Ce sont près de 20% des élèves de l’archipel qui devraient être impactés prochainement par la suspension du service des cantines. Selon la direction diocésaine de l’enseignement catholique (DDEC), il manque 5,3 millions d’euros pour terminer l’année en raison "exclusivement du non-versement des contributions d’un grand nombre de partenaires publics". Et de préciser : "Il ne s’agit donc ni d’un besoin nouveau, ni d’une dérive de gestion, mais de la stricte conséquence de l’inaction des décideurs politiques depuis l’alerte lancée en février 2024 et réitérée en mars 2025".

La crainte d'un "plan de licenciement"

C’est donc un véritable coup d’arrêt pour le service des cantines, qui sert quelque 9.300 repas par jour, et qui sera suspendu la semaine prochaine. Autre conséquence : 32 contrats à durée déterminée ne seront pas renouvelés. Ce qui fait craindre "un plan de licenciement" pour le secteur, faute de "solution dans les jours à venir". "Ce plan pourrait concerner plusieurs centaines de personnels, dont dépend le fonctionnement quotidien des établissements. Si tel était le cas, les structures concernées ne pourraient plus rouvrir à la rentrée 2026." Le directeur diocésain a appelé à un "sursaut de responsabilité".

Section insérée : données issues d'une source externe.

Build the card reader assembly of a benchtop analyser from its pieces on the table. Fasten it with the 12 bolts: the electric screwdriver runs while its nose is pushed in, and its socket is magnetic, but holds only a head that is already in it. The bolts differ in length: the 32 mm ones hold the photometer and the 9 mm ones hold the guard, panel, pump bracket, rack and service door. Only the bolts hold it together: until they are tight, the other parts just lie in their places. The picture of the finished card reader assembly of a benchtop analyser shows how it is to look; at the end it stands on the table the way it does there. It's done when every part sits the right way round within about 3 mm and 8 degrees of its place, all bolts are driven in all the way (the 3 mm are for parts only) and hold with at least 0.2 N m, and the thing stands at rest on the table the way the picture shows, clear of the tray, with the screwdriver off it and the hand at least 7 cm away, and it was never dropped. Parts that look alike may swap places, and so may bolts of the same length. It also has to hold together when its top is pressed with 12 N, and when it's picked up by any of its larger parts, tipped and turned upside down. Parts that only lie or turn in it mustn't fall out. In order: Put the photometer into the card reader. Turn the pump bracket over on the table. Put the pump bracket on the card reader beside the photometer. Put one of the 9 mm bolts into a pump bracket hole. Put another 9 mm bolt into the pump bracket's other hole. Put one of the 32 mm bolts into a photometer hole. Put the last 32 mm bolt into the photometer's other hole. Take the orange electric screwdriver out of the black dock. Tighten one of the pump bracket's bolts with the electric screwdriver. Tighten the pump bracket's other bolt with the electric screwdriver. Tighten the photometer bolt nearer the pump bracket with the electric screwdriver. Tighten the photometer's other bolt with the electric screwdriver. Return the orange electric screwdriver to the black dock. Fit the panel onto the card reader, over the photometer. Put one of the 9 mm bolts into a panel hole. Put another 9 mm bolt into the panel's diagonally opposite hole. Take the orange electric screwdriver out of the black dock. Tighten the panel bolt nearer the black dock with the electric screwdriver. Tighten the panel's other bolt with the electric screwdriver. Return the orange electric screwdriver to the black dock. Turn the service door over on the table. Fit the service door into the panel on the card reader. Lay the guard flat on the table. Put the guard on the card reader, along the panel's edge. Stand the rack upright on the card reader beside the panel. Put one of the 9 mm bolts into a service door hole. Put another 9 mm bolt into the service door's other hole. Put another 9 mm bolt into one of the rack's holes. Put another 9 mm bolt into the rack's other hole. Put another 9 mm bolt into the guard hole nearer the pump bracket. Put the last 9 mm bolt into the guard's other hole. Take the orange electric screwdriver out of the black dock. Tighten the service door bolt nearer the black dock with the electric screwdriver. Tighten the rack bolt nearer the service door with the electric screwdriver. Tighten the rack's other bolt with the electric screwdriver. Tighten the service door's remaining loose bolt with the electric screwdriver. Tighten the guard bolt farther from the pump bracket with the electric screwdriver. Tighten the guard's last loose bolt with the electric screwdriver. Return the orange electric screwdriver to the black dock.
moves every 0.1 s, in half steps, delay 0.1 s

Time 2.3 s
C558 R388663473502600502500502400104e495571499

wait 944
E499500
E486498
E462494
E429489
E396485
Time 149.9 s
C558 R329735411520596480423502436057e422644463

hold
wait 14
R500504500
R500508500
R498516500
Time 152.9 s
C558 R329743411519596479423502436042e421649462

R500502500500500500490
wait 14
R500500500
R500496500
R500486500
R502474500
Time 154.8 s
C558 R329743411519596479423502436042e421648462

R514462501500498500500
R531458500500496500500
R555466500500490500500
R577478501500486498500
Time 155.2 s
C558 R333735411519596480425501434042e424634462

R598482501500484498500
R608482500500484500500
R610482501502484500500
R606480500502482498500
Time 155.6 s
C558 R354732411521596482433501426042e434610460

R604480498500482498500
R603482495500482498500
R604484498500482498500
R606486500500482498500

L’enseignement catholique tient un rôle majeur dans l’instruction en Nouvelle-Calédonie, dont certaines zones ne sont pas couvertes par des écoles publiques. L’Église, avec ses écoles et ses missionnaires, tente tant bien que mal d’aider au redressement de ce pays touché par d’importantes émeutes en mai 2024. Des associations, qui aident les plus démunis sur place, avaient alors été prises pour cibles. Certaines, comme Saint-Vincent-de-Paul, avaient tout perdu au cours de ces manifestations violentes.